Razzismo, immigrati, schiavitù: documenti storici-letterari di uomini che ancora oggi vivono una tragedia
Razzismo, immigrazione, schiavitù sono termini che sembrano rimandarci ad un passato lontano, ma in realtà sono le parole più usate e abusate dai mass media negli ultimi tempi. Sono diventate le parole magiche urlate da “molti” per ricevere consensi, depistando così la gente dal loro vero significato e dal concetto di rispetto che tutti dovremmo avere nei confronti dell’altro senza distinzione di razza e di sesso.
La schiavitù e il razzismo, oltre ad essere parte integrante dell’odierna società, costituiscono il patrimonio storico-culturale-sociale di una fetta di mondo che urla ancora per i propri diritti. Esistono varie forme di schiavitù o di razzismo, e tanti modi di raccontarli attraverso il tempo.

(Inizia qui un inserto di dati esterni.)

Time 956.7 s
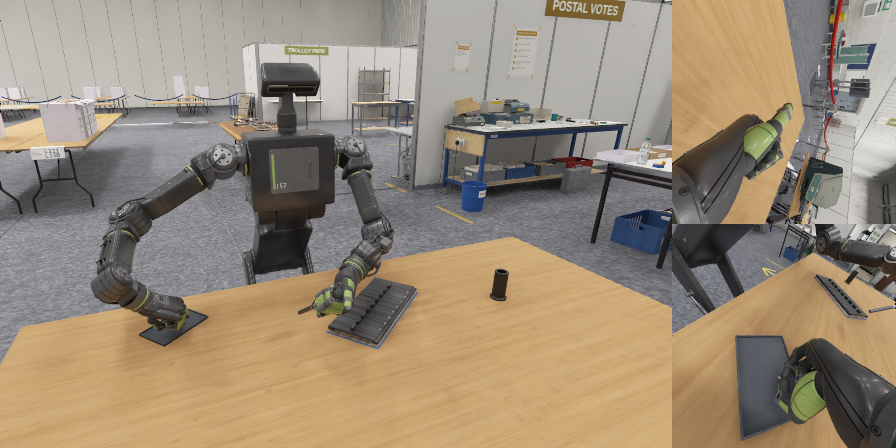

Pertanto mi soffermerò in questo articolo sull’analisi letteraria delle radici di tale realtà che parte da uno studio dettagliato delle slave narratives, ovvero testi pubblicati prima della guerra civile in America , autobiografie scritte dagli ex schiavi generalmente fuggiti al nord, che sono all’origine della cultura e della letteratura afroamericana.
Le slave narratives si distinguono in due gruppi: quelle scritte o dettate dagli ex schiavi tra la seconda metà del Settecento e la guerra civile, e le testimonianze raccolte attraverso interviste dal Federal Writers Project intorno agli anni Trenta.
La chiave di lettura interpretativa per calarsi nel contesto delle slave narratives è l’ironia, componente essenziale del carattere afroamericano tanto da svelarci le contraddizioni del sistema schiavistico, sottolineando il divario esistente tra gli ideali professati e i comportamenti dei padroni, i quali arrivano a rovesciare la struttura ideologica della schiavitù fino a rappresentare se stessi come unici e veri depositari delle tradizioni cristiane e democratiche americane.
Inizialmente queste opere sono affiancate dalle Indian captivity narratives (storie di afroamericani imperniate su esperienze di prigionia fra gli indiani), che si propongono come una forme di letteratura popolare soprattutto nel periodo coloniale in cui negli scritti dominano finalità didattiche e teologiche.
Nell’Ottocento, poi, le captives si trasformano in forme stereotipate perdendo originalità, lasciando la scena alle slave narratives, denominate “popolari” sia perché narrano della schiavitù con gli ingredienti del romanzo popolare: rapimenti, seduzioni, fughe, smembramenti di famiglie, sia perché sono la personificazione del concetto romantico americano dell’individuo alla conquista della libertà. Le slave narratives possono essere definite sia come opere letterarie ma soprattutto come documenti storici frutto di un intenso calvario.
Per questo esse sono state ignorate per circa un secolo e riprese in considerazione nel Novecento, in coincidenza con i movimenti politici e culturali di opposizione che hanno fatto emergere il punto di vista afroamericano sulla storia degli Stati Uniti.
Così, negli anni Sessanta, l’autobiografia di Frederick Douglass diventa un classico e come anche l’autobiografia di Harriet Jacobs, scoperta grazie al movimento femminista. Sin dall’inizio queste autobiografie si sono assunte l’onere di ribaltare la visione occidentale del mondo che teorizzava l’inferiorità del nero. L’assenza di scrittura africana sembrava confermare la collocazione inferiore del “nero”, scrivendo, gli schiavi dimostravano tutta la loro umanità.
Attraverso le slave narratives gli afroamericani hanno mostrato il loro ruolo attivo di soggetti storici, opponendosi agli stereotipi culturali creati non soltanto da parte degli storici reazionari, ma anche ad opera dei liberals che hanno confermato l’immagine del “nero” come un’umanità degradata.
Tutto questo per dire che il razzismo parte da lontano e questi testi letterali confermano come gli immigrati di un tempo abbiano sofferto e purtroppo continuano ancora.
Attualmente come ci mostrano costantemente i media c’è un mondo di uomini, donne e bambini che vivono in condizioni di schiavitù e sono costretti a lasciare la loro terra, l’Africa, rischiando la vita per un sogno di speranza, dovendo sottostare a regole diverse, ma soprattutto al potere di “padroni” differenti.
Sono cambiate le modalità, prima venivano deportati, imprigionati, adesso dicono partono da soli e non verso l’America, ma verso l’Europa. Sono cambiati i mezzi, le destinazioni, i padroni, ma non sono cambiate le loro condizioni di vita.
È tempo di dire basta a tutto questo scempio, agli slogan, alle verità non dette e alle realtà deformate, ci vogliono azioni concrete e valori sentiti da parte di tutti per migliorare le loro vite spesso perse ingiustamente.